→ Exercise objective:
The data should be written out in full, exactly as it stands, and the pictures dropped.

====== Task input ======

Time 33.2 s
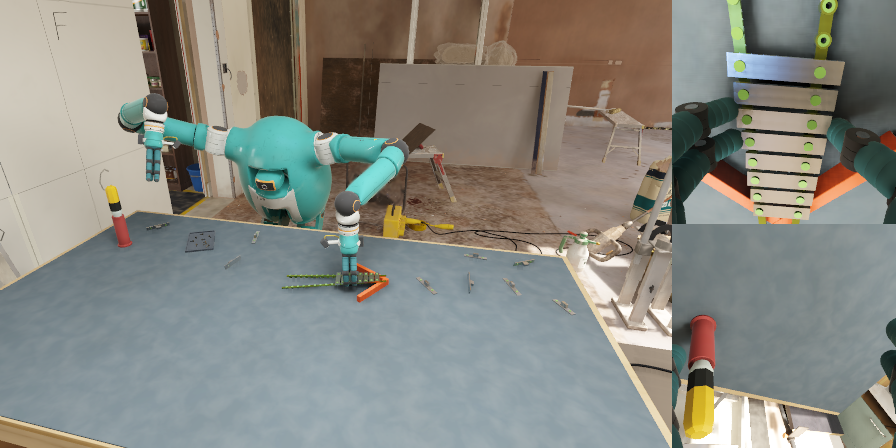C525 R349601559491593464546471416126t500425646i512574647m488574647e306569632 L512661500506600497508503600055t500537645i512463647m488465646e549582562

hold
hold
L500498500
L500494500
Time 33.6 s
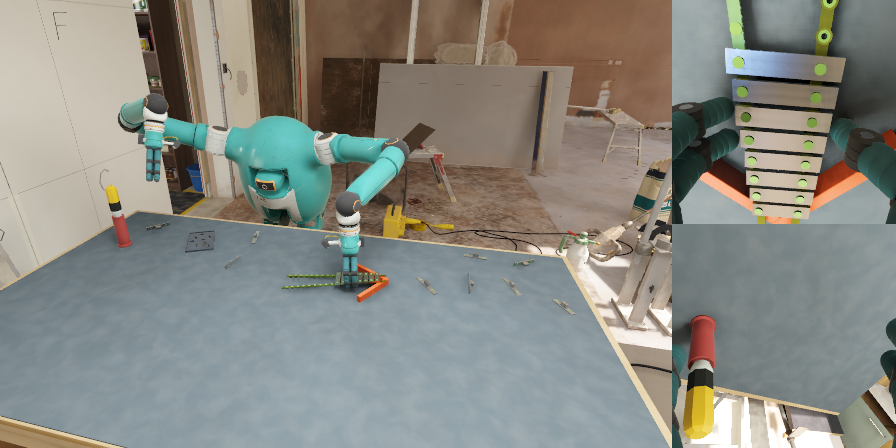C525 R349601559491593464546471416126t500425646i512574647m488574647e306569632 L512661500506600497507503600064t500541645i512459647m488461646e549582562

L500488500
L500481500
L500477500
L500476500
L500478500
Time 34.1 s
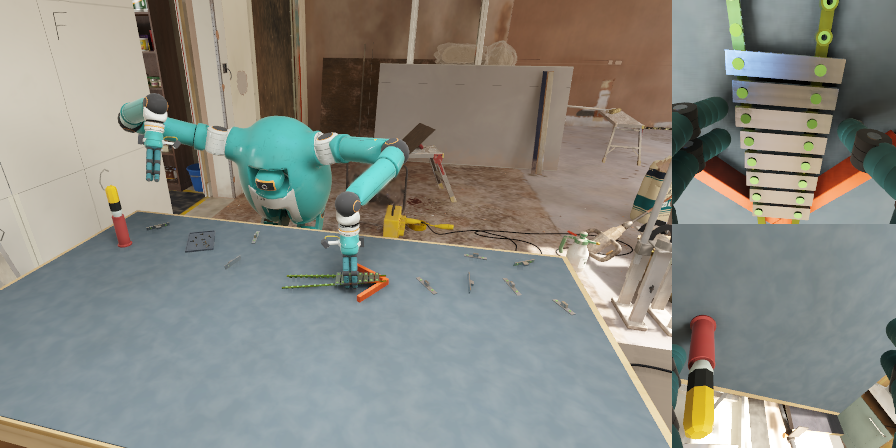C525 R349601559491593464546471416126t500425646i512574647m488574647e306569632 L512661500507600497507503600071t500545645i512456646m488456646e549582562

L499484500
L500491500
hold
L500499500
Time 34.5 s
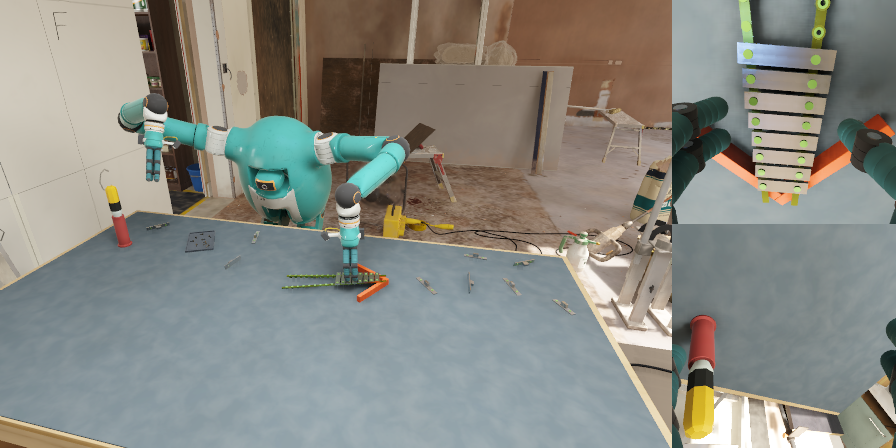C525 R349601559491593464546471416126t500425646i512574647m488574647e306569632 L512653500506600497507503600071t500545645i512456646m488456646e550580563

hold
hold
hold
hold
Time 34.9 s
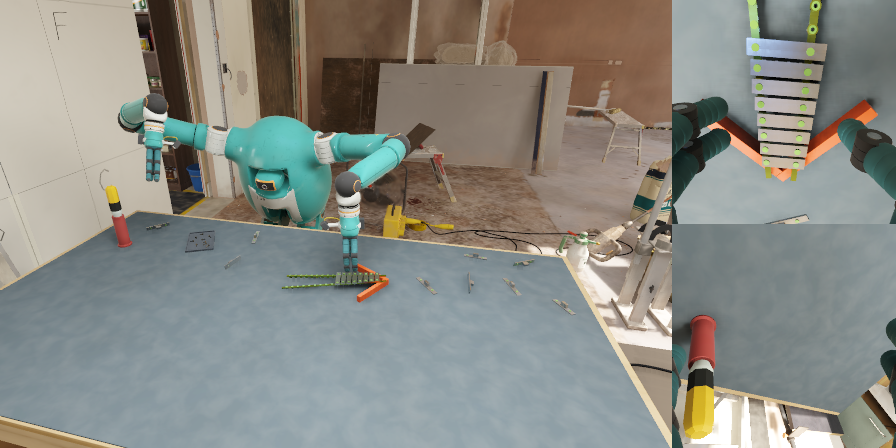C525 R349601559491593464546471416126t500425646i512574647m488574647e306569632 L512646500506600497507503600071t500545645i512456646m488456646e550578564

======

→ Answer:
Time 33.2 s
C525 R349601559491593464546471416126t500425646i512574647m488574647e306569632 L512661500506600497508503600055t500537645i512463647m488465646e549582562

hold
hold
L500498500
L500494500
Time 33.6 s
C525 R349601559491593464546471416126t500425646i512574647m488574647e306569632 L512661500506600497507503600064t500541645i512459647m488461646e549582562

L500488500
L500481500
L500477500
L500476500
L500478500
Time 34.1 s
C525 R349601559491593464546471416126t500425646i512574647m488574647e306569632 L512661500507600497507503600071t500545645i512456646m488456646e549582562

L499484500
L500491500
hold
L500499500
Time 34.5 s
C525 R349601559491593464546471416126t500425646i512574647m488574647e306569632 L512653500506600497507503600071t500545645i512456646m488456646e550580563

hold
hold
hold
hold
Time 34.9 s
C525 R349601559491593464546471416126t500425646i512574647m488574647e306569632 L512646500506600497507503600071t500545645i512456646m488456646e550578564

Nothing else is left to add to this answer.